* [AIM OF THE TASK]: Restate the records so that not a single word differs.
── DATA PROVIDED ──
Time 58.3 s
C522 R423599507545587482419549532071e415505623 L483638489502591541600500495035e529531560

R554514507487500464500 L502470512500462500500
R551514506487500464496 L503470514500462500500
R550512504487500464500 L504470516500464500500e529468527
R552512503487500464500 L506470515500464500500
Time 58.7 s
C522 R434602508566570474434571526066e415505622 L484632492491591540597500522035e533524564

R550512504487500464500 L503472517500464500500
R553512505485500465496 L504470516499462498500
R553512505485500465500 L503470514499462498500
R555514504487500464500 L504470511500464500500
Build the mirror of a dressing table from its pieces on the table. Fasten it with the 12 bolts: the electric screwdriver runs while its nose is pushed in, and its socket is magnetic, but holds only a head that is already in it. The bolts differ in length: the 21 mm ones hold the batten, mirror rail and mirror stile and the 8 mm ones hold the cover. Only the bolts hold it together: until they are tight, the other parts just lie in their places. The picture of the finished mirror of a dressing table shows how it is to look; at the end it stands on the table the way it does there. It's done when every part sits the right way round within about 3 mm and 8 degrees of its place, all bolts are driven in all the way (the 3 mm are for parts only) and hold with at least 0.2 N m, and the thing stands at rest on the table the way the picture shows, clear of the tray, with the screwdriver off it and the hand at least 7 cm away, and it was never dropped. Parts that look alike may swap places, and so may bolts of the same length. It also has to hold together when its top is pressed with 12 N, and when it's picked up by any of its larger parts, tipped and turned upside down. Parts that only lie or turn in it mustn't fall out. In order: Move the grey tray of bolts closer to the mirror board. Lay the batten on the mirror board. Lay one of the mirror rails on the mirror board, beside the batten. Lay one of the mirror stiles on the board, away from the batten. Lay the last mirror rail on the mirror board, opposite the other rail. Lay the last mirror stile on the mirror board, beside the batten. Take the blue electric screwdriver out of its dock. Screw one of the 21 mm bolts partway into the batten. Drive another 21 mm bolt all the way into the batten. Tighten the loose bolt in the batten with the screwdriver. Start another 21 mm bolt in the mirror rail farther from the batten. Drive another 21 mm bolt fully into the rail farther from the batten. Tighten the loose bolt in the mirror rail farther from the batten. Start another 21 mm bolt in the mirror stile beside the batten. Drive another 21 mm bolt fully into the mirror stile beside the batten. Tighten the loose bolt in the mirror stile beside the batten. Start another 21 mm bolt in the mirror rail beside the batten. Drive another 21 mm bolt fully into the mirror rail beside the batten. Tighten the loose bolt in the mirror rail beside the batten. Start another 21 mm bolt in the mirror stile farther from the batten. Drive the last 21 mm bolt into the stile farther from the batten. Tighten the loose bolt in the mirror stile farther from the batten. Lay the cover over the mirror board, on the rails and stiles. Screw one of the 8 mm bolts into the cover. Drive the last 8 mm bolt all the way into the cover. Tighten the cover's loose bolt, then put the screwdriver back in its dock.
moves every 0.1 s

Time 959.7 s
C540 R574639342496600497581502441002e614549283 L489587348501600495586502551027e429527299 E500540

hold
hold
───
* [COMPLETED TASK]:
Time 58.3 s
C522 R423599507545587482419549532071e415505623 L483638489502591541600500495035e529531560

R554514507487500464500 L502470512500462500500
R551514506487500464496 L503470514500462500500
R550512504487500464500 L504470516500464500500e529468527
R552512503487500464500 L506470515500464500500
Time 58.7 s
C522 R434602508566570474434571526066e415505622 L484632492491591540597500522035e533524564

R550512504487500464500 L503472517500464500500
R553512505485500465496 L504470516499462498500
R553512505485500465500 L503470514499462498500
R555514504487500464500 L504470511500464500500
Build the mirror of a dressing table from its pieces on the table. Fasten it with the 12 bolts: the electric screwdriver runs while its nose is pushed in, and its socket is magnetic, but holds only a head that is already in it. The bolts differ in length: the 21 mm ones hold the batten, mirror rail and mirror stile and the 8 mm ones hold the cover. Only the bolts hold it together: until they are tight, the other parts just lie in their places. The picture of the finished mirror of a dressing table shows how it is to look; at the end it stands on the table the way it does there. It's done when every part sits the right way round within about 3 mm and 8 degrees of its place, all bolts are driven in all the way (the 3 mm are for parts only) and hold with at least 0.2 N m, and the thing stands at rest on the table the way the picture shows, clear of the tray, with the screwdriver off it and the hand at least 7 cm away, and it was never dropped. Parts that look alike may swap places, and so may bolts of the same length. It also has to hold together when its top is pressed with 12 N, and when it's picked up by any of its larger parts, tipped and turned upside down. Parts that only lie or turn in it mustn't fall out. In order: Move the grey tray of bolts closer to the mirror board. Lay the batten on the mirror board. Lay one of the mirror rails on the mirror board, beside the batten. Lay one of the mirror stiles on the board, away from the batten. Lay the last mirror rail on the mirror board, opposite the other rail. Lay the last mirror stile on the mirror board, beside the batten. Take the blue electric screwdriver out of its dock. Screw one of the 21 mm bolts partway into the batten. Drive another 21 mm bolt all the way into the batten. Tighten the loose bolt in the batten with the screwdriver. Start another 21 mm bolt in the mirror rail farther from the batten. Drive another 21 mm bolt fully into the rail farther from the batten. Tighten the loose bolt in the mirror rail farther from the batten. Start another 21 mm bolt in the mirror stile beside the batten. Drive another 21 mm bolt fully into the mirror stile beside the batten. Tighten the loose bolt in the mirror stile beside the batten. Start another 21 mm bolt in the mirror rail beside the batten. Drive another 21 mm bolt fully into the mirror rail beside the batten. Tighten the loose bolt in the mirror rail beside the batten. Start another 21 mm bolt in the mirror stile farther from the batten. Drive the last 21 mm bolt into the stile farther from the batten. Tighten the loose bolt in the mirror stile farther from the batten. Lay the cover over the mirror board, on the rails and stiles. Screw one of the 8 mm bolts into the cover. Drive the last 8 mm bolt all the way into the cover. Tighten the cover's loose bolt, then put the screwdriver back in its dock.
moves every 0.1 s

Time 959.7 s
C540 R574639342496600497581502441002e614549283 L489587348501600495586502551027e429527299 E500540

hold
hold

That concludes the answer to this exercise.